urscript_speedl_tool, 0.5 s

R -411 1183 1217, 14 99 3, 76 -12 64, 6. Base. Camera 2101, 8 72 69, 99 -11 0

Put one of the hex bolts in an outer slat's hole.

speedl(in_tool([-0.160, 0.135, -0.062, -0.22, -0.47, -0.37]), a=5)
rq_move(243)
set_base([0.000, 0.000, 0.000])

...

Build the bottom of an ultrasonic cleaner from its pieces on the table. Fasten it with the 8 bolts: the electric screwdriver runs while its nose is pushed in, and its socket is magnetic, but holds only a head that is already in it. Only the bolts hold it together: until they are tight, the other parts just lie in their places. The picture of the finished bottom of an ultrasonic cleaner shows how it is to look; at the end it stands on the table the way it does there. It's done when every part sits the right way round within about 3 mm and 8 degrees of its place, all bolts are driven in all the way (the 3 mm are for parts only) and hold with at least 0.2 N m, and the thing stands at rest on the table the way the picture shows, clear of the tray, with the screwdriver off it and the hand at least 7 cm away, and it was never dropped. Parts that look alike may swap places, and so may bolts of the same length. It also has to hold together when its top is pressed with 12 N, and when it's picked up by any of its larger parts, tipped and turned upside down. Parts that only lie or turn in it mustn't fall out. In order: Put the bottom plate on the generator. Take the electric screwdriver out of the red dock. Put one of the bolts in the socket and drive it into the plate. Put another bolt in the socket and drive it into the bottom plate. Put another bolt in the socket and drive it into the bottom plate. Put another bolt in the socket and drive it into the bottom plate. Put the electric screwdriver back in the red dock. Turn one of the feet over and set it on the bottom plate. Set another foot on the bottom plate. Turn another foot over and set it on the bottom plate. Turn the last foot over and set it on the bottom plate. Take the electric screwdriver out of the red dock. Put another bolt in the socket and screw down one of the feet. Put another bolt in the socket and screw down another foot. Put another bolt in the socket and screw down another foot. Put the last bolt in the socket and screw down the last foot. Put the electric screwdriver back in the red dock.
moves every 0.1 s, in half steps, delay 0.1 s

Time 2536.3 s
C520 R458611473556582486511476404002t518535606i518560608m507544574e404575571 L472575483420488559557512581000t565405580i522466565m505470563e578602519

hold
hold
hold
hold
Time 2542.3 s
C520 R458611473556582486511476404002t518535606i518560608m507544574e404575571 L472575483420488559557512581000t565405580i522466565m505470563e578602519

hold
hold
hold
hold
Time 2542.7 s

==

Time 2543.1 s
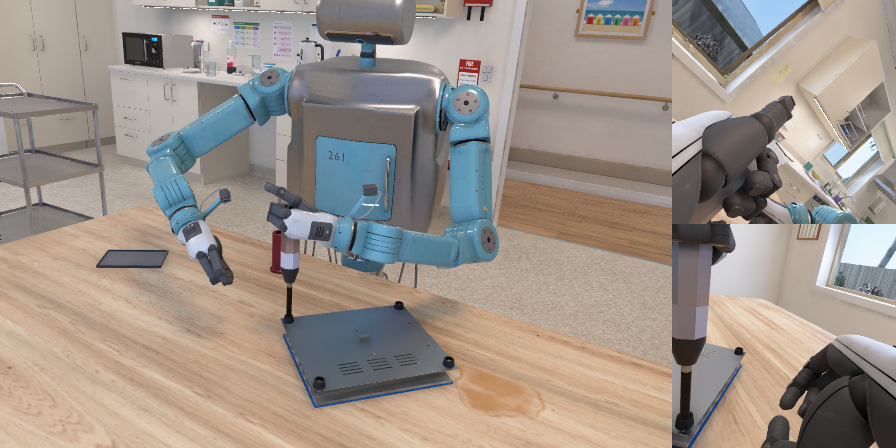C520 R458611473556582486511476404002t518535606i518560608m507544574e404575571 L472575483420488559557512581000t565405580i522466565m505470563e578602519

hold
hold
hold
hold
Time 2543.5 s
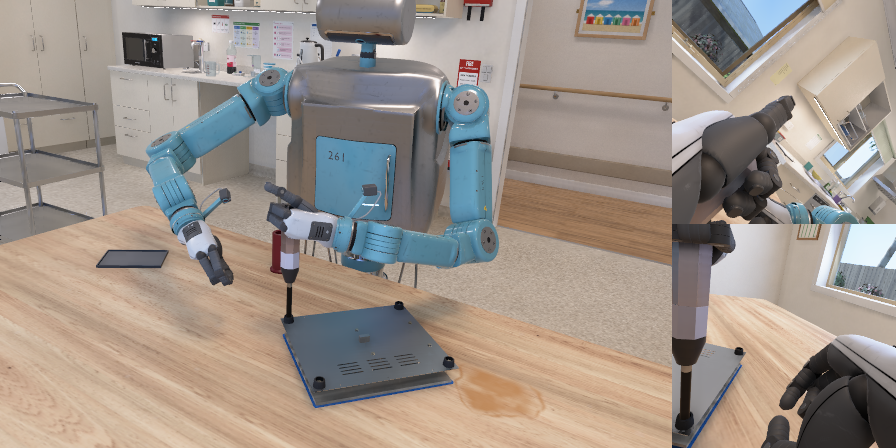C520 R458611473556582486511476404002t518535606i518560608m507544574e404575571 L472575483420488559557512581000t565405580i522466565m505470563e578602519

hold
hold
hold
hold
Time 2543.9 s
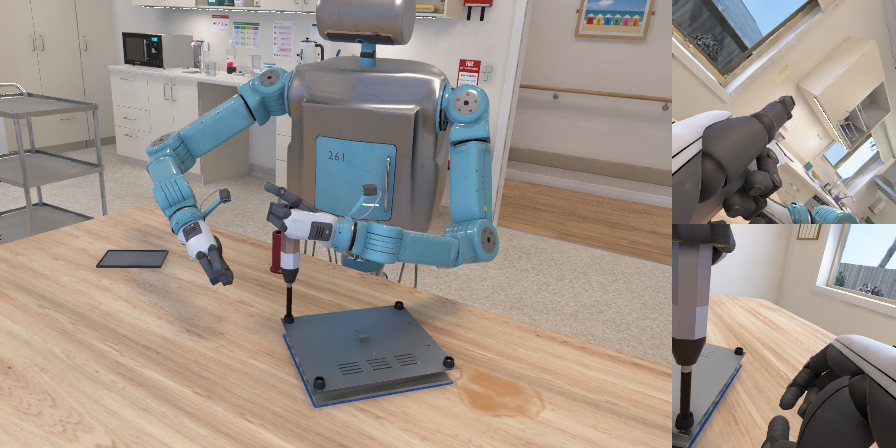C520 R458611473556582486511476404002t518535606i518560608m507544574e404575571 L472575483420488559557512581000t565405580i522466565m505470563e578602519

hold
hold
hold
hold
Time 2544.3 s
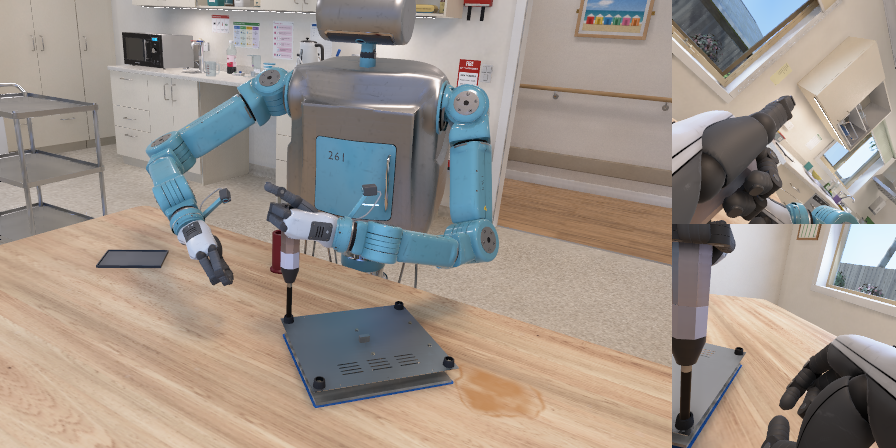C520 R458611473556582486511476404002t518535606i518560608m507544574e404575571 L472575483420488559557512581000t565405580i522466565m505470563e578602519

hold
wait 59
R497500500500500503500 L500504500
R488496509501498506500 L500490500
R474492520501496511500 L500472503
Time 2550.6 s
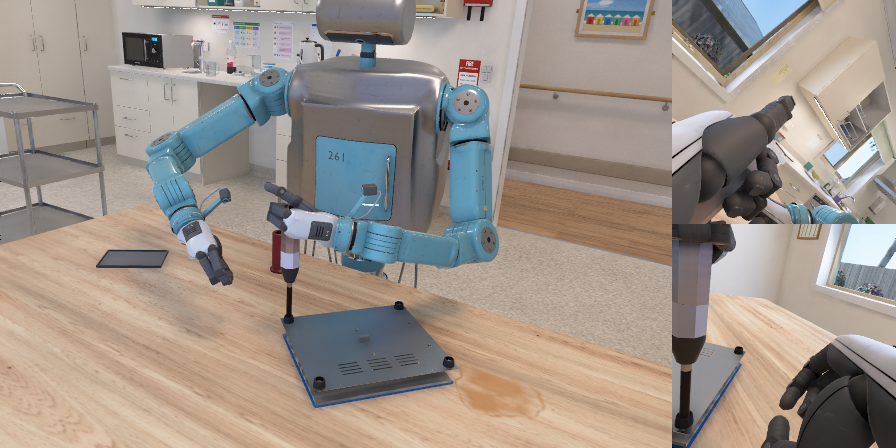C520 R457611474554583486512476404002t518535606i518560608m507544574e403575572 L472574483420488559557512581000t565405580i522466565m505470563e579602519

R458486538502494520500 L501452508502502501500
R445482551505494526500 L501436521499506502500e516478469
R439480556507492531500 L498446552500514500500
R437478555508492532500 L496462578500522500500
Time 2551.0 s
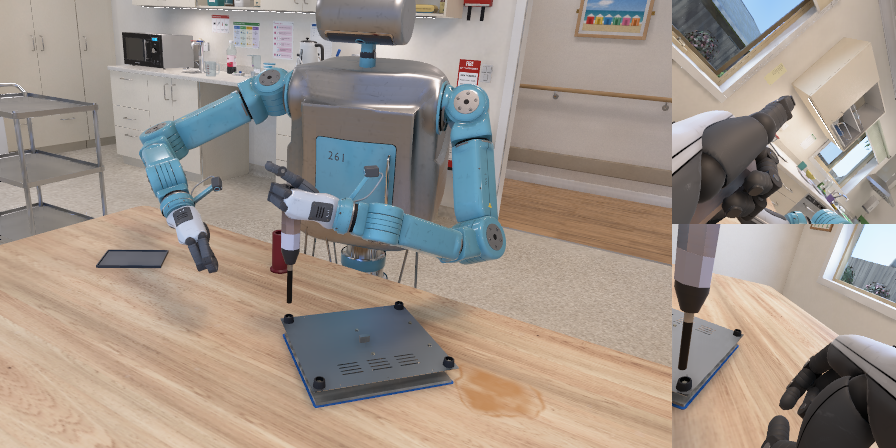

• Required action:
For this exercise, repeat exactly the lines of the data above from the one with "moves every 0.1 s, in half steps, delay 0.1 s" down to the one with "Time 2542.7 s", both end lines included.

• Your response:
moves every 0.1 s, in half steps, delay 0.1 s

Time 2536.3 s
C520 R458611473556582486511476404002t518535606i518560608m507544574e404575571 L472575483420488559557512581000t565405580i522466565m505470563e578602519

hold
hold
hold
hold
Time 2542.3 s
C520 R458611473556582486511476404002t518535606i518560608m507544574e404575571 L472575483420488559557512581000t565405580i522466565m505470563e578602519

hold
hold
hold
hold
Time 2542.7 s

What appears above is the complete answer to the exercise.